Central Bank of Kenya (CBK). Photo/Reuters

A cut in an inland fibre optic cable on Monday affected internet service providers and by Wednesday had interrupted normal trading of the commercial banks.

Traders said banks were also short-covering dollar positions, while reduced shilling liquidity before the start of a new cash reserve ratio cycle on March 15 and government disbursements were seen putting pressure on the local currency.

At 0708 GMT, commercial banks quoted the local currency at 83.40/60 per dollar, after weakening 0.8 percent to touch 83.45/65. Thursday’s close was 82.75/95.

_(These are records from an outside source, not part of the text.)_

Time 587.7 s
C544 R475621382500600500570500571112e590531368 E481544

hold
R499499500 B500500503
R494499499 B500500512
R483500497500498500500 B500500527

The shilling last traded around this level on Feb. 6 when it touched 83.90 to the dollar.

“There was pent-up (dollar) demand from importers across the board,” said Duncan Kinuthia, head of trading at Commercial bank of Africa.

Dickson Magecha, a trader at Standard Chartered Bank, said interbank dollar covering on thin volumes drove the shilling lower, with support seen at 83.65.

“If we break that level, then we will go to 84 per dollar,” said Magecha.

The weighted average interbank rate eased on Thursday to 26.4 percent with 7.88 billion shillings ($95.23 million) borrowed among the commercial banks, down from 27.2 percent a day earlier.

“The high interest may be the only saving grace of the shilling because it makes holding long dollar positions costly,” said Kinuthia.